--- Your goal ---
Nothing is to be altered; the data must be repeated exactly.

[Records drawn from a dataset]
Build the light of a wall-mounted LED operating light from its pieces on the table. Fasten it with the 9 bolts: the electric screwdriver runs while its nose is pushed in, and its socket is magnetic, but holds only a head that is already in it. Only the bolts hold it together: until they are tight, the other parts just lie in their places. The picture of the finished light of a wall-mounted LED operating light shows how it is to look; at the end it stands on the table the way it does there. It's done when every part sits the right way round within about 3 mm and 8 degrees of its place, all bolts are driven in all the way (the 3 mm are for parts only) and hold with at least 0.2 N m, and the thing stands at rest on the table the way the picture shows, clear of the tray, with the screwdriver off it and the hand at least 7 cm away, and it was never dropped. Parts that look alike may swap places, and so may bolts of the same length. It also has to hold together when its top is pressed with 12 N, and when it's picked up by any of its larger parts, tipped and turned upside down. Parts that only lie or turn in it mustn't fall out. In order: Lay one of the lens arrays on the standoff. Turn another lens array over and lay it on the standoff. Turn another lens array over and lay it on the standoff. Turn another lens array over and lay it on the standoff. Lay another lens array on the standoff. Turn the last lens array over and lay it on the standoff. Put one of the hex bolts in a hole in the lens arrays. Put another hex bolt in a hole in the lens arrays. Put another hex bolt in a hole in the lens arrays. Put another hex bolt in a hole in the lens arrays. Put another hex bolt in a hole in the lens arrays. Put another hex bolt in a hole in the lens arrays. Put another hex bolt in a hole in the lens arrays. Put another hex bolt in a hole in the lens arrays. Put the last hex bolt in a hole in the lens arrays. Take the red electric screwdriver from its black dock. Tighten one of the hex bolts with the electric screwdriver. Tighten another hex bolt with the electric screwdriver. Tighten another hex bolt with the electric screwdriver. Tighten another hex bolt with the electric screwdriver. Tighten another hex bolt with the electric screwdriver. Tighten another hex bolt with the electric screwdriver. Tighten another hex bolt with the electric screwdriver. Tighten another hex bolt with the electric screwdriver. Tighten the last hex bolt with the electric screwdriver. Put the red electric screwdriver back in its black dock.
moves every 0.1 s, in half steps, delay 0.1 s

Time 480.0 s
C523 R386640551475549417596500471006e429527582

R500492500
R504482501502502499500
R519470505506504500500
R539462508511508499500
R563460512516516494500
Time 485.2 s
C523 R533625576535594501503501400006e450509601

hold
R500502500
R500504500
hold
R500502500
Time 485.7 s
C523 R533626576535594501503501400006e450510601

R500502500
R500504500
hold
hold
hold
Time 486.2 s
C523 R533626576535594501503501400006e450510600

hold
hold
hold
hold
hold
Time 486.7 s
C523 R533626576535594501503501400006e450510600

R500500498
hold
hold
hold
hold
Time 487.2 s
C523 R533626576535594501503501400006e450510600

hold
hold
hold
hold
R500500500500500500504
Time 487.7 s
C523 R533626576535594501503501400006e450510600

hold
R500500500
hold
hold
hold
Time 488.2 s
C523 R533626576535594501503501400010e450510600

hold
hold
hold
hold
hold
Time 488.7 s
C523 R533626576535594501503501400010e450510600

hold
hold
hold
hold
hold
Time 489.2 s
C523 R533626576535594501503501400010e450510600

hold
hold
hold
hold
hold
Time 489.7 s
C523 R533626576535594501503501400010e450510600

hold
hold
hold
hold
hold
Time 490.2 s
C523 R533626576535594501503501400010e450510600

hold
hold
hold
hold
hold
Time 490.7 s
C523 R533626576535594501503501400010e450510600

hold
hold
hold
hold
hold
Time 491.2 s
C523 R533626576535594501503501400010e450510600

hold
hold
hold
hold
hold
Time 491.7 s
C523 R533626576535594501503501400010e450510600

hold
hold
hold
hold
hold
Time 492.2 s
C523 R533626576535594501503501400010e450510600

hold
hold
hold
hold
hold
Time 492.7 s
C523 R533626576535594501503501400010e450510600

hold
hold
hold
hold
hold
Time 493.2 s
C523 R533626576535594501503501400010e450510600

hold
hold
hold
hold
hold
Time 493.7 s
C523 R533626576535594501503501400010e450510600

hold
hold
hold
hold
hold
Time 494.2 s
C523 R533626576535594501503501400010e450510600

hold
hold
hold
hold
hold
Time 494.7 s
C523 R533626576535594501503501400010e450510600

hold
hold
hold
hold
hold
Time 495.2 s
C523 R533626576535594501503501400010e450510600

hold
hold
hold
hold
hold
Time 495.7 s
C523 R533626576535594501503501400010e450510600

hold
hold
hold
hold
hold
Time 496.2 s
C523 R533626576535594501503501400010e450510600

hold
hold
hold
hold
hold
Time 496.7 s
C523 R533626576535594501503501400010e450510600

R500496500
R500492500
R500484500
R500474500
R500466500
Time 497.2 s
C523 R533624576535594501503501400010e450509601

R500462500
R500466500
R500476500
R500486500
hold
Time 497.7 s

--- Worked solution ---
Build the light of a wall-mounted LED operating light from its pieces on the table. Fasten it with the 9 bolts: the electric screwdriver runs while its nose is pushed in, and its socket is magnetic, but holds only a head that is already in it. Only the bolts hold it together: until they are tight, the other parts just lie in their places. The picture of the finished light of a wall-mounted LED operating light shows how it is to look; at the end it stands on the table the way it does there. It's done when every part sits the right way round within about 3 mm and 8 degrees of its place, all bolts are driven in all the way (the 3 mm are for parts only) and hold with at least 0.2 N m, and the thing stands at rest on the table the way the picture shows, clear of the tray, with the screwdriver off it and the hand at least 7 cm away, and it was never dropped. Parts that look alike may swap places, and so may bolts of the same length. It also has to hold together when its top is pressed with 12 N, and when it's picked up by any of its larger parts, tipped and turned upside down. Parts that only lie or turn in it mustn't fall out. In order: Lay one of the lens arrays on the standoff. Turn another lens array over and lay it on the standoff. Turn another lens array over and lay it on the standoff. Turn another lens array over and lay it on the standoff. Lay another lens array on the standoff. Turn the last lens array over and lay it on the standoff. Put one of the hex bolts in a hole in the lens arrays. Put another hex bolt in a hole in the lens arrays. Put another hex bolt in a hole in the lens arrays. Put another hex bolt in a hole in the lens arrays. Put another hex bolt in a hole in the lens arrays. Put another hex bolt in a hole in the lens arrays. Put another hex bolt in a hole in the lens arrays. Put another hex bolt in a hole in the lens arrays. Put the last hex bolt in a hole in the lens arrays. Take the red electric screwdriver from its black dock. Tighten one of the hex bolts with the electric screwdriver. Tighten another hex bolt with the electric screwdriver. Tighten another hex bolt with the electric screwdriver. Tighten another hex bolt with the electric screwdriver. Tighten another hex bolt with the electric screwdriver. Tighten another hex bolt with the electric screwdriver. Tighten another hex bolt with the electric screwdriver. Tighten another hex bolt with the electric screwdriver. Tighten the last hex bolt with the electric screwdriver. Put the red electric screwdriver back in its black dock.
moves every 0.1 s, in half steps, delay 0.1 s

Time 480.0 s
C523 R386640551475549417596500471006e429527582

R500492500
R504482501502502499500
R519470505506504500500
R539462508511508499500
R563460512516516494500
Time 485.2 s
C523 R533625576535594501503501400006e450509601

hold
R500502500
R500504500
hold
R500502500
Time 485.7 s
C523 R533626576535594501503501400006e450510601

R500502500
R500504500
hold
hold
hold
Time 486.2 s
C523 R533626576535594501503501400006e450510600

hold
hold
hold
hold
hold
Time 486.7 s
C523 R533626576535594501503501400006e450510600

R500500498
hold
hold
hold
hold
Time 487.2 s
C523 R533626576535594501503501400006e450510600

hold
hold
hold
hold
R500500500500500500504
Time 487.7 s
C523 R533626576535594501503501400006e450510600

hold
R500500500
hold
hold
hold
Time 488.2 s
C523 R533626576535594501503501400010e450510600

hold
hold
hold
hold
hold
Time 488.7 s
C523 R533626576535594501503501400010e450510600

hold
hold
hold
hold
hold
Time 489.2 s
C523 R533626576535594501503501400010e450510600

hold
hold
hold
hold
hold
Time 489.7 s
C523 R533626576535594501503501400010e450510600

hold
hold
hold
hold
hold
Time 490.2 s
C523 R533626576535594501503501400010e450510600

hold
hold
hold
hold
hold
Time 490.7 s
C523 R533626576535594501503501400010e450510600

hold
hold
hold
hold
hold
Time 491.2 s
C523 R533626576535594501503501400010e450510600

hold
hold
hold
hold
hold
Time 491.7 s
C523 R533626576535594501503501400010e450510600

hold
hold
hold
hold
hold
Time 492.2 s
C523 R533626576535594501503501400010e450510600

hold
hold
hold
hold
hold
Time 492.7 s
C523 R533626576535594501503501400010e450510600

hold
hold
hold
hold
hold
Time 493.2 s
C523 R533626576535594501503501400010e450510600

hold
hold
hold
hold
hold
Time 493.7 s
C523 R533626576535594501503501400010e450510600

hold
hold
hold
hold
hold
Time 494.2 s
C523 R533626576535594501503501400010e450510600

hold
hold
hold
hold
hold
Time 494.7 s
C523 R533626576535594501503501400010e450510600

hold
hold
hold
hold
hold
Time 495.2 s
C523 R533626576535594501503501400010e450510600

hold
hold
hold
hold
hold
Time 495.7 s
C523 R533626576535594501503501400010e450510600

hold
hold
hold
hold
hold
Time 496.2 s
C523 R533626576535594501503501400010e450510600

hold
hold
hold
hold
hold
Time 496.7 s
C523 R533626576535594501503501400010e450510600

R500496500
R500492500
R500484500
R500474500
R500466500
Time 497.2 s
C523 R533624576535594501503501400010e450509601

R500462500
R500466500
R500476500
R500486500
hold
Time 497.7 s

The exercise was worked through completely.